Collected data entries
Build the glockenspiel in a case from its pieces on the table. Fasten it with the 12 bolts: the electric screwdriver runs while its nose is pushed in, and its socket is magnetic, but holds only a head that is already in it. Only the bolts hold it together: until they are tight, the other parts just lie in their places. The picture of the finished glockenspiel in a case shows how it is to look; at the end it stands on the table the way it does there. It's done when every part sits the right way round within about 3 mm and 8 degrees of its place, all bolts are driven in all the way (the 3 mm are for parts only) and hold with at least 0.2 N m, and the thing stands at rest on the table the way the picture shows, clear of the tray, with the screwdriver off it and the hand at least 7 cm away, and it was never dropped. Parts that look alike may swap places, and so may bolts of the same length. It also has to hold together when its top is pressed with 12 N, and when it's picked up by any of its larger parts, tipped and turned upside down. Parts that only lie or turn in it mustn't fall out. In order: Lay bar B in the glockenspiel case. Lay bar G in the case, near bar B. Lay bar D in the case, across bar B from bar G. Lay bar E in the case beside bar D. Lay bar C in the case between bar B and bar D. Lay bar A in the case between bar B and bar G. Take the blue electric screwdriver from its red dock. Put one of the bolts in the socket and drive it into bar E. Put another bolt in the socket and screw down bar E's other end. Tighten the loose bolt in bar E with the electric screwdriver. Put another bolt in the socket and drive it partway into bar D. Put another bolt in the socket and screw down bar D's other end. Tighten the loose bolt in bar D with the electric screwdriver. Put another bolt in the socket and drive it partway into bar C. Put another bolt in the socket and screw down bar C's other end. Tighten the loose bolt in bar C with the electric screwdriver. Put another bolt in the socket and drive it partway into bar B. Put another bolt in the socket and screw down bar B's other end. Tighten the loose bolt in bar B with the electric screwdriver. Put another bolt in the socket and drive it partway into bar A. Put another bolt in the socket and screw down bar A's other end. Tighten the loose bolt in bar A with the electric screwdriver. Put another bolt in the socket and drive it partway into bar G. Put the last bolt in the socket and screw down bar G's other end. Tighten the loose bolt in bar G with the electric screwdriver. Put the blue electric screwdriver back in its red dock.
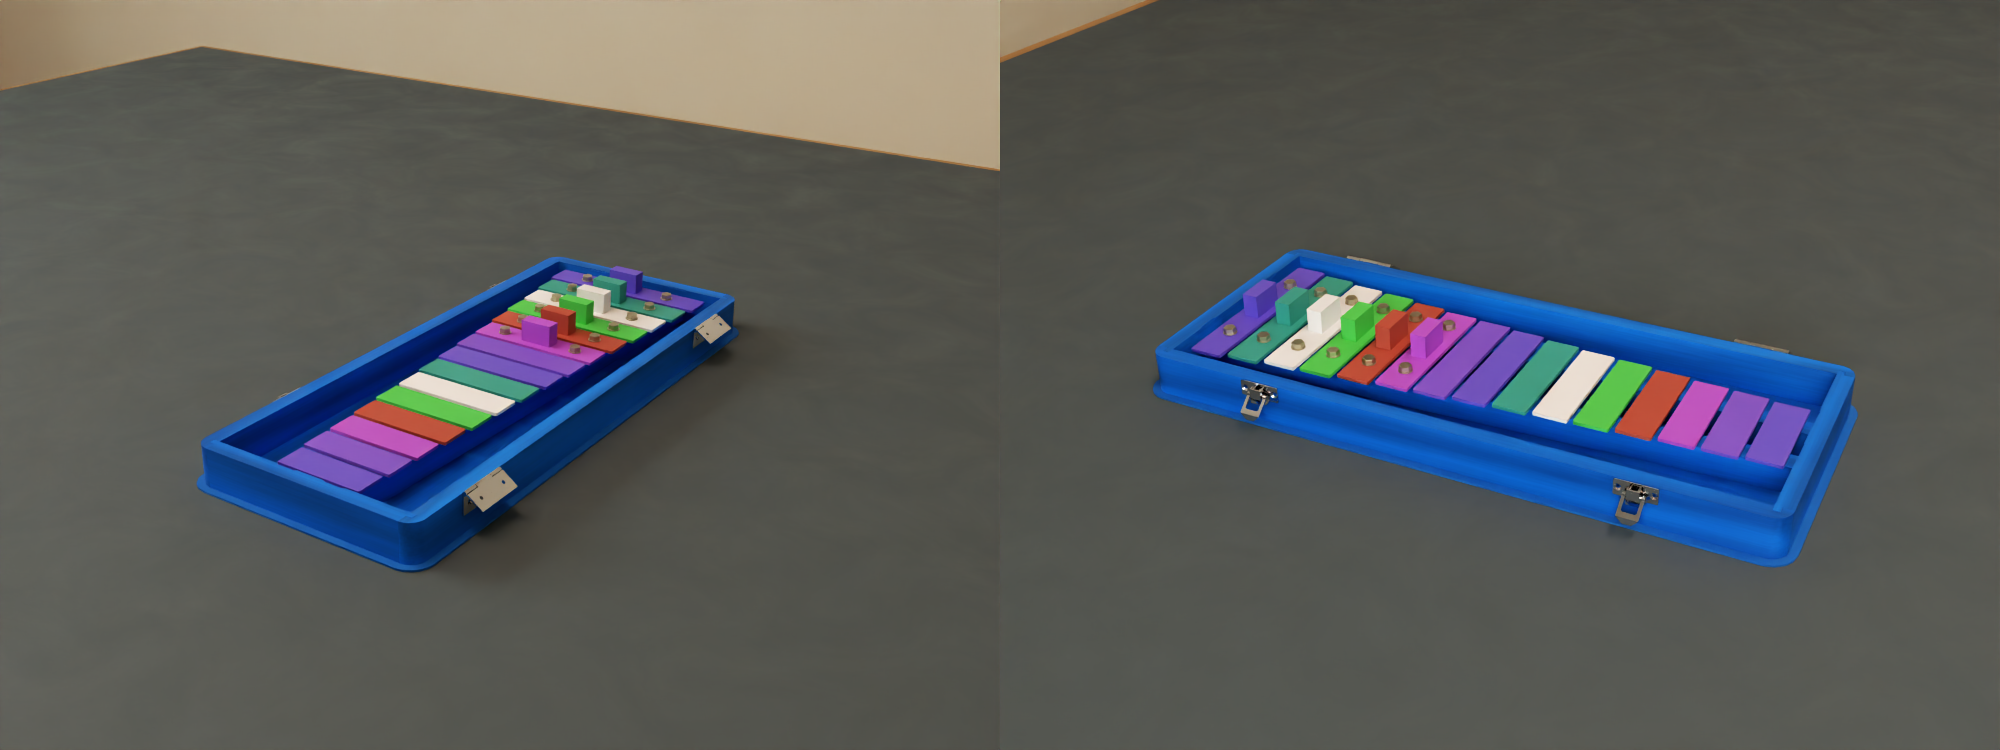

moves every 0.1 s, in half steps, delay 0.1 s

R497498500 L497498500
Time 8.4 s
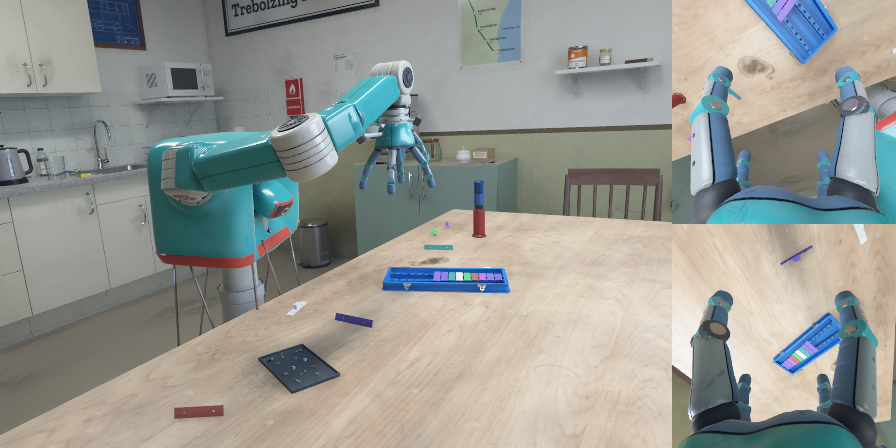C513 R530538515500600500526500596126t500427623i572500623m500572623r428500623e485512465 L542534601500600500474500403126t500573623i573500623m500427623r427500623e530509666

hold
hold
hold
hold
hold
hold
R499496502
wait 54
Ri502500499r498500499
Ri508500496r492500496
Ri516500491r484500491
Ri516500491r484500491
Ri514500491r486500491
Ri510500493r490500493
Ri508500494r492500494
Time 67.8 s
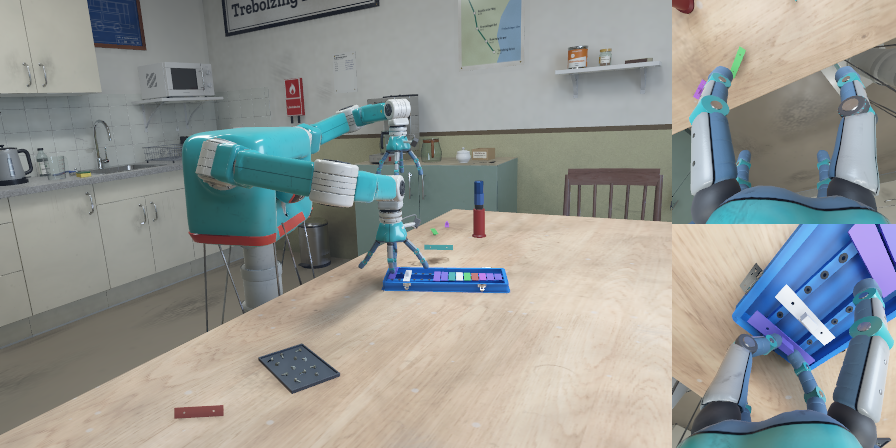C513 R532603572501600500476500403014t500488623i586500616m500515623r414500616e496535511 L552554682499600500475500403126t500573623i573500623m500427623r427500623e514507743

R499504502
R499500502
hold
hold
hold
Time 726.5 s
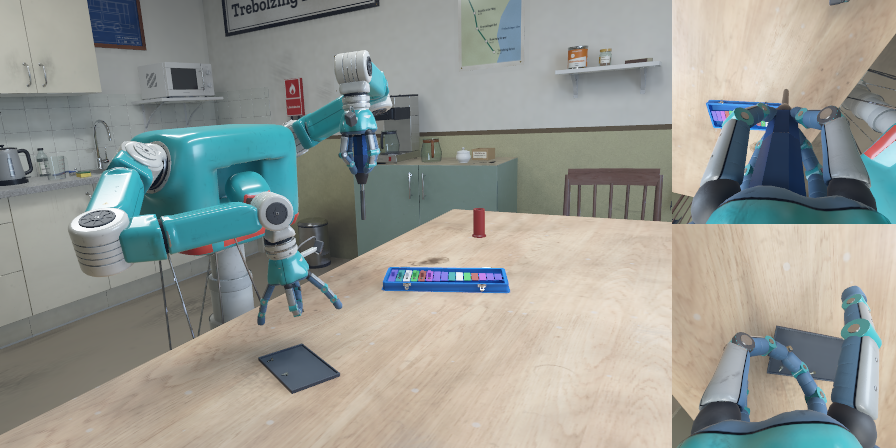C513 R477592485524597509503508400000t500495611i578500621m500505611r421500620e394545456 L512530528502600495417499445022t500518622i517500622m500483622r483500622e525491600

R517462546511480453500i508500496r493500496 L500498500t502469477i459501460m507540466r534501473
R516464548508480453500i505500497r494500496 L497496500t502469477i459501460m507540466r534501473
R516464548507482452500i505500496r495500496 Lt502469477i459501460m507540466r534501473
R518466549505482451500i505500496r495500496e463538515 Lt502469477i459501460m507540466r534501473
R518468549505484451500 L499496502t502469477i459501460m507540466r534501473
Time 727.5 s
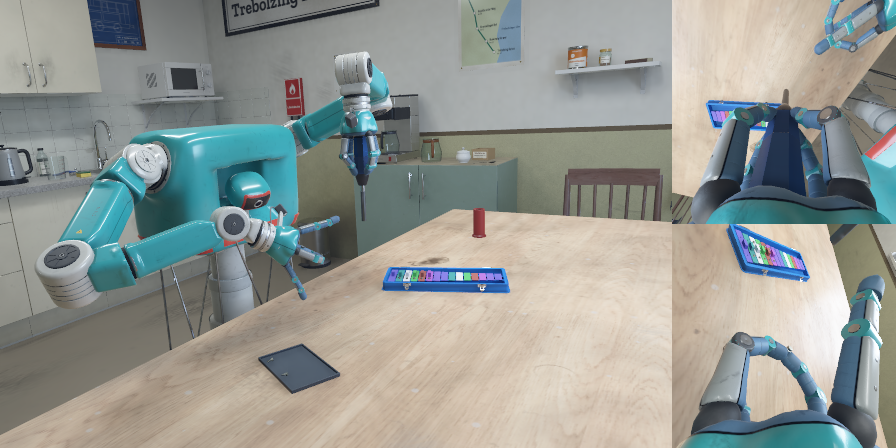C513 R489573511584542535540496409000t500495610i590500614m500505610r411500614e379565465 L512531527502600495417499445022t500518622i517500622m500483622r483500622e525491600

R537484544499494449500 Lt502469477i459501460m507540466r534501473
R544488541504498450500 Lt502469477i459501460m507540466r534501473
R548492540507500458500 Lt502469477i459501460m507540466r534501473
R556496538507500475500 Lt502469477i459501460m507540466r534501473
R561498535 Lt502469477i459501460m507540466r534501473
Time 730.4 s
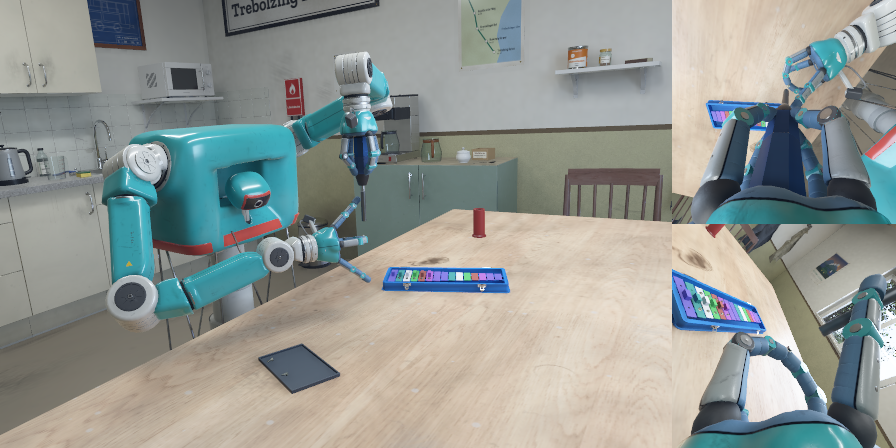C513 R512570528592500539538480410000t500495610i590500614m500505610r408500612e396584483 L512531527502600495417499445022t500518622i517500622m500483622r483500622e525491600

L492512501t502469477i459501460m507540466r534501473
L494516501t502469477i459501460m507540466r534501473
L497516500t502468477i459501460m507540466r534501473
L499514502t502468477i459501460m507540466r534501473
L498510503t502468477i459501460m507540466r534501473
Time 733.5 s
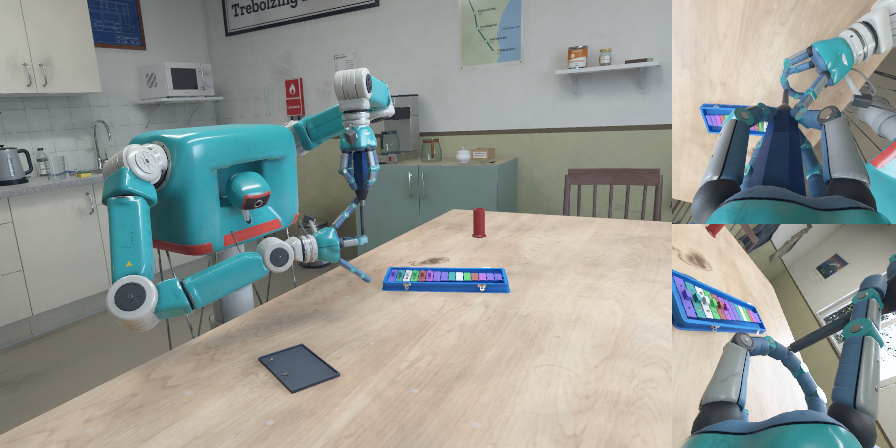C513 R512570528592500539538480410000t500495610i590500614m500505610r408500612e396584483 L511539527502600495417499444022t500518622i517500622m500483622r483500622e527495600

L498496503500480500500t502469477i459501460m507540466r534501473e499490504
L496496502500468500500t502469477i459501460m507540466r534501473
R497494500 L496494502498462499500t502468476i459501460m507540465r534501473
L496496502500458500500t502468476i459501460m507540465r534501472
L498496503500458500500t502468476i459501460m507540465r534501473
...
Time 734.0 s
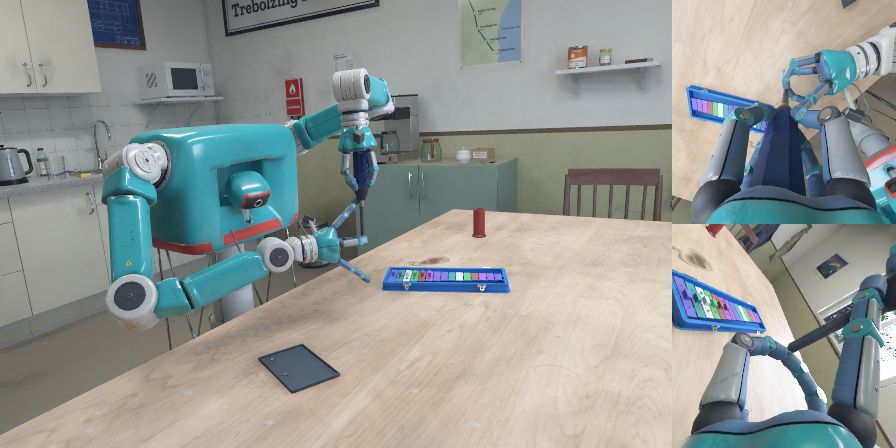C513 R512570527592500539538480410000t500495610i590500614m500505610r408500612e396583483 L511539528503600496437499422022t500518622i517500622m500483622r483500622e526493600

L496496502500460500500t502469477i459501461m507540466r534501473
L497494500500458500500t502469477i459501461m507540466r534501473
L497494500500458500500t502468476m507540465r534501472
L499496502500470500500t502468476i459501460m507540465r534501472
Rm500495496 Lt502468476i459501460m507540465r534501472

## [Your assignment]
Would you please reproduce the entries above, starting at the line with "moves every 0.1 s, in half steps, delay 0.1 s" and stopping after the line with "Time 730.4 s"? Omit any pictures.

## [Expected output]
moves every 0.1 s, in half steps, delay 0.1 s

R497498500 L497498500
Time 8.4 s
C513 R530538515500600500526500596126t500427623i572500623m500572623r428500623e485512465 L542534601500600500474500403126t500573623i573500623m500427623r427500623e530509666

hold
hold
hold
hold
hold
hold
R499496502
wait 54
Ri502500499r498500499
Ri508500496r492500496
Ri516500491r484500491
Ri516500491r484500491
Ri514500491r486500491
Ri510500493r490500493
Ri508500494r492500494
Time 67.8 s
C513 R532603572501600500476500403014t500488623i586500616m500515623r414500616e496535511 L552554682499600500475500403126t500573623i573500623m500427623r427500623e514507743

R499504502
R499500502
hold
hold
hold
Time 726.5 s
C513 R477592485524597509503508400000t500495611i578500621m500505611r421500620e394545456 L512530528502600495417499445022t500518622i517500622m500483622r483500622e525491600

R517462546511480453500i508500496r493500496 L500498500t502469477i459501460m507540466r534501473
R516464548508480453500i505500497r494500496 L497496500t502469477i459501460m507540466r534501473
R516464548507482452500i505500496r495500496 Lt502469477i459501460m507540466r534501473
R518466549505482451500i505500496r495500496e463538515 Lt502469477i459501460m507540466r534501473
R518468549505484451500 L499496502t502469477i459501460m507540466r534501473
Time 727.5 s
C513 R489573511584542535540496409000t500495610i590500614m500505610r411500614e379565465 L512531527502600495417499445022t500518622i517500622m500483622r483500622e525491600

R537484544499494449500 Lt502469477i459501460m507540466r534501473
R544488541504498450500 Lt502469477i459501460m507540466r534501473
R548492540507500458500 Lt502469477i459501460m507540466r534501473
R556496538507500475500 Lt502469477i459501460m507540466r534501473
R561498535 Lt502469477i459501460m507540466r534501473
Time 730.4 s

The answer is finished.